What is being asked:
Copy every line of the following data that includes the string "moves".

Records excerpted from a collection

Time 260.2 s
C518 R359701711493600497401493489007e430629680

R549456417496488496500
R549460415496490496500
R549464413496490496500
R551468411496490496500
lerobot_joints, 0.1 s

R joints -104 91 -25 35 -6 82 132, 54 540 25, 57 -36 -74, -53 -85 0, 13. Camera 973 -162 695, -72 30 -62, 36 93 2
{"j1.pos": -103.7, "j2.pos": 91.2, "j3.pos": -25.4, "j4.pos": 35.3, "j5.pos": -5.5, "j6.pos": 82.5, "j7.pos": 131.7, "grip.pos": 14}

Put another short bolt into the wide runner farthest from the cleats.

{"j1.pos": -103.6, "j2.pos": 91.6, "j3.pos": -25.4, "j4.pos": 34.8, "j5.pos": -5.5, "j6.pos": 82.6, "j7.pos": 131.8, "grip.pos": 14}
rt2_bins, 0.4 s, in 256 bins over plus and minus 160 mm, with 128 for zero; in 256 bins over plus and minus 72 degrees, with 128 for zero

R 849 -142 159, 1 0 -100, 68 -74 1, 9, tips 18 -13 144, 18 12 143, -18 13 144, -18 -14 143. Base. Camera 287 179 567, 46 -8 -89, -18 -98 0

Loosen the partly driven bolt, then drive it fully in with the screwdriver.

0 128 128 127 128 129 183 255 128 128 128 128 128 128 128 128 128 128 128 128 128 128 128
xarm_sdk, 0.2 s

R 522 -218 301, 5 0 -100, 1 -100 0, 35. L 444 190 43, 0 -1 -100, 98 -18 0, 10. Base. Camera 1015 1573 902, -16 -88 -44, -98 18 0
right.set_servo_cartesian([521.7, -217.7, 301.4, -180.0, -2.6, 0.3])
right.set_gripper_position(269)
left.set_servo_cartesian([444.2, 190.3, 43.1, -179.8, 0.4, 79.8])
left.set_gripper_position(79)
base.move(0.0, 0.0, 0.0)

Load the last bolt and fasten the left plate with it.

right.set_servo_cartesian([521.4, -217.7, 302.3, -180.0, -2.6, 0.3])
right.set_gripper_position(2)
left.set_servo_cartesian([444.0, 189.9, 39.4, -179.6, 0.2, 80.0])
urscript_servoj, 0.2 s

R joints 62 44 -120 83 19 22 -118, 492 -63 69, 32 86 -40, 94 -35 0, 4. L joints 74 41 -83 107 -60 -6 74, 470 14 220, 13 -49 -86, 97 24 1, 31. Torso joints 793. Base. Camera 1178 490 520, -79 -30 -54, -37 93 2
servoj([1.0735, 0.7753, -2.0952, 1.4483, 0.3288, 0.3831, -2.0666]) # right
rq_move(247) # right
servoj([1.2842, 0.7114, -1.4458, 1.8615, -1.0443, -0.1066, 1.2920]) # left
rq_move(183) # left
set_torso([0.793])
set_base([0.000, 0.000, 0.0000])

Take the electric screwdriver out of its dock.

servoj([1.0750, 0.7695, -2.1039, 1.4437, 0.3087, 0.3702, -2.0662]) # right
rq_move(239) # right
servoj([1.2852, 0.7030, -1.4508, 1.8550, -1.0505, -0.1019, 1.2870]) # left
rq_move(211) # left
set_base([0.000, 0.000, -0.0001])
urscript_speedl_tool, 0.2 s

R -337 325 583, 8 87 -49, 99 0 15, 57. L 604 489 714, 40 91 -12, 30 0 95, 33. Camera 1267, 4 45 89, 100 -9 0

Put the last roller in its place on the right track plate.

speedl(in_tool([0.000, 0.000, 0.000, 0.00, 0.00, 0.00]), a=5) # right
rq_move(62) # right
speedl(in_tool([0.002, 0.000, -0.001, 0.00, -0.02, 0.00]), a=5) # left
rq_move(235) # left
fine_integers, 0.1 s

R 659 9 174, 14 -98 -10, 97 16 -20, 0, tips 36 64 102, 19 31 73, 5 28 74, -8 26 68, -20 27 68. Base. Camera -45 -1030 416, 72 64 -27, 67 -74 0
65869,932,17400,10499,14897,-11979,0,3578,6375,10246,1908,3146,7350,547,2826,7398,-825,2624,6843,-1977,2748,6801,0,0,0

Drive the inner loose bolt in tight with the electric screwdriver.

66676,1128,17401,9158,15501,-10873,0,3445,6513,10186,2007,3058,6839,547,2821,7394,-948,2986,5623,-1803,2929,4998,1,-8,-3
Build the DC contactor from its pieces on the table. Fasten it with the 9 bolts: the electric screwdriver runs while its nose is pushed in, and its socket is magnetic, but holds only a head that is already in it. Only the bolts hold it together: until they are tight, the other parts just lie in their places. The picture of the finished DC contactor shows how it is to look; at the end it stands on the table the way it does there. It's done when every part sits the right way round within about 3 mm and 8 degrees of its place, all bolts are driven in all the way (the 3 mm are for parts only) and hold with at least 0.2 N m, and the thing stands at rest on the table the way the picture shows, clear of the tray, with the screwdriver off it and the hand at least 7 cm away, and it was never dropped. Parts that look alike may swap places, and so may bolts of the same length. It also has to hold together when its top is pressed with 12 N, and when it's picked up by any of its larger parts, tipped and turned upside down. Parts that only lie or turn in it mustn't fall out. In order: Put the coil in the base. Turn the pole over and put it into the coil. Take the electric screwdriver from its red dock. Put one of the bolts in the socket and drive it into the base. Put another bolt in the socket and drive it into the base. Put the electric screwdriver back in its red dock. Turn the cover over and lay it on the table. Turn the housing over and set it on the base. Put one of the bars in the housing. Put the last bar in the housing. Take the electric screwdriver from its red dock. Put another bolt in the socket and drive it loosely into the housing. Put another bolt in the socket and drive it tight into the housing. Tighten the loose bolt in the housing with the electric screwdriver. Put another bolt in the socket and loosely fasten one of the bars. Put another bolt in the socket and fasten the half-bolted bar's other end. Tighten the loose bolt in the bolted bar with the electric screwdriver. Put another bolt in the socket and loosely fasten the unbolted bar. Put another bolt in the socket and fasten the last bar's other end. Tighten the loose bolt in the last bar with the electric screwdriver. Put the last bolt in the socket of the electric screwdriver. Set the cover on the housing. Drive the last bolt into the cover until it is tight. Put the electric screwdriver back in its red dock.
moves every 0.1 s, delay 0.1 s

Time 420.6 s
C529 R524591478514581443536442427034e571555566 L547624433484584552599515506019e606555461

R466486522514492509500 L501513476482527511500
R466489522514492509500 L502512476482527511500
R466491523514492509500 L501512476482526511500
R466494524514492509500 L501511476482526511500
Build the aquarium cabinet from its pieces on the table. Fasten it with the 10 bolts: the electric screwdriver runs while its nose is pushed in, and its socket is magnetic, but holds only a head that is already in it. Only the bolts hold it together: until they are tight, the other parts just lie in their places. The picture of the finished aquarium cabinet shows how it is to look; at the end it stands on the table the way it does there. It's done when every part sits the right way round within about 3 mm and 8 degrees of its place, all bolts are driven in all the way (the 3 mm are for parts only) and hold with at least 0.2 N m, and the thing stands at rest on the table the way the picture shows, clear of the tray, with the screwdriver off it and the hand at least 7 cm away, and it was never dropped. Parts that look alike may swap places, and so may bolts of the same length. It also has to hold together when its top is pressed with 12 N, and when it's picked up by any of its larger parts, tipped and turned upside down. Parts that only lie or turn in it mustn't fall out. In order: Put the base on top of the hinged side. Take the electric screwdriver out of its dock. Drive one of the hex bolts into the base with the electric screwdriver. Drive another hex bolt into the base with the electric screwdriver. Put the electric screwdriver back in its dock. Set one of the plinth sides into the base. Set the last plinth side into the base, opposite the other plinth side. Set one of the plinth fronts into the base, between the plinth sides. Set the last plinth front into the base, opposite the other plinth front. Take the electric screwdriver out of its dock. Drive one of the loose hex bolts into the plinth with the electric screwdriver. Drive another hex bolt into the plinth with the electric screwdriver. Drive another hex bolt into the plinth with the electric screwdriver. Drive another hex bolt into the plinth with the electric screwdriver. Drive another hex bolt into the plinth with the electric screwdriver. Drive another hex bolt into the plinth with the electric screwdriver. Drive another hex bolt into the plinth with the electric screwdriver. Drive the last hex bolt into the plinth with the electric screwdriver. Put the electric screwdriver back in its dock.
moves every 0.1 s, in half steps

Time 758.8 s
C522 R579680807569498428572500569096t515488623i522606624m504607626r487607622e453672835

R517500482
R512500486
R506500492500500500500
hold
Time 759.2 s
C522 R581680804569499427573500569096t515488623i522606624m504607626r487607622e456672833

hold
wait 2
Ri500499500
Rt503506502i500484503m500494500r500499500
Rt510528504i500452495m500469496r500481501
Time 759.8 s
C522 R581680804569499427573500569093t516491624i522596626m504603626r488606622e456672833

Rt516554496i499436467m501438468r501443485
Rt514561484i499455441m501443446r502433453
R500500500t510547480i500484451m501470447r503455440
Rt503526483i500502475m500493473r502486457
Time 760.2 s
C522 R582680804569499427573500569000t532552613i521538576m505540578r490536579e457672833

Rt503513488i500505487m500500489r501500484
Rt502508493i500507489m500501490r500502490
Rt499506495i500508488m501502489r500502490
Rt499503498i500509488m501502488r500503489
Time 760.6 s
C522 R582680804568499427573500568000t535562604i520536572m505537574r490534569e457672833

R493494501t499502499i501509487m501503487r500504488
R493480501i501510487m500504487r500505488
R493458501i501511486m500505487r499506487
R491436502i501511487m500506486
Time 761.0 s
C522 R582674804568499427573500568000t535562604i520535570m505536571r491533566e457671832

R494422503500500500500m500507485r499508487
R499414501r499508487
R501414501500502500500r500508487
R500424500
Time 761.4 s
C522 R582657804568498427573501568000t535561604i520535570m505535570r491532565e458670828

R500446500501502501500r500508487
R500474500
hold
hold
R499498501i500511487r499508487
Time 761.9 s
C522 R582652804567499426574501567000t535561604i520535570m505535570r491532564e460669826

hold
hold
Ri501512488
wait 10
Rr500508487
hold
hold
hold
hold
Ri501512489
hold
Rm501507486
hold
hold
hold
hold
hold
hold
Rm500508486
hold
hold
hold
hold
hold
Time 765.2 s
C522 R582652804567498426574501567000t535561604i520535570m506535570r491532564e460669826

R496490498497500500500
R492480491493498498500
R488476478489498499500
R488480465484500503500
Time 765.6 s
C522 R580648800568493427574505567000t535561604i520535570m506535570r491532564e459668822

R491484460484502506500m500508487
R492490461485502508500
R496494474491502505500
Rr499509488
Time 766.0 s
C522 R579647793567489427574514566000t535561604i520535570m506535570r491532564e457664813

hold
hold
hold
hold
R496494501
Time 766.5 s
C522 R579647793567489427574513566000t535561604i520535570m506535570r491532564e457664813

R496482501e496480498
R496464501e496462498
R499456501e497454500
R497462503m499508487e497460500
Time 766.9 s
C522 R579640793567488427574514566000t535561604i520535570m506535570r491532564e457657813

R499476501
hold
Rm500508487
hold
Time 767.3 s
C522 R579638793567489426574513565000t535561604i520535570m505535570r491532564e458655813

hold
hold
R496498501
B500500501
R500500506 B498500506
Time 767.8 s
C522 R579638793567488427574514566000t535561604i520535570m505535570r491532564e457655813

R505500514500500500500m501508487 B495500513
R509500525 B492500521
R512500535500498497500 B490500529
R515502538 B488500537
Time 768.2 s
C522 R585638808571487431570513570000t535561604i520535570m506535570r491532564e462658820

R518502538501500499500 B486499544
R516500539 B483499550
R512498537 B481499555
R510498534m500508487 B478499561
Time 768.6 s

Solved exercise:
moves every 0.1 s, delay 0.1 s
moves every 0.1 s, in half steps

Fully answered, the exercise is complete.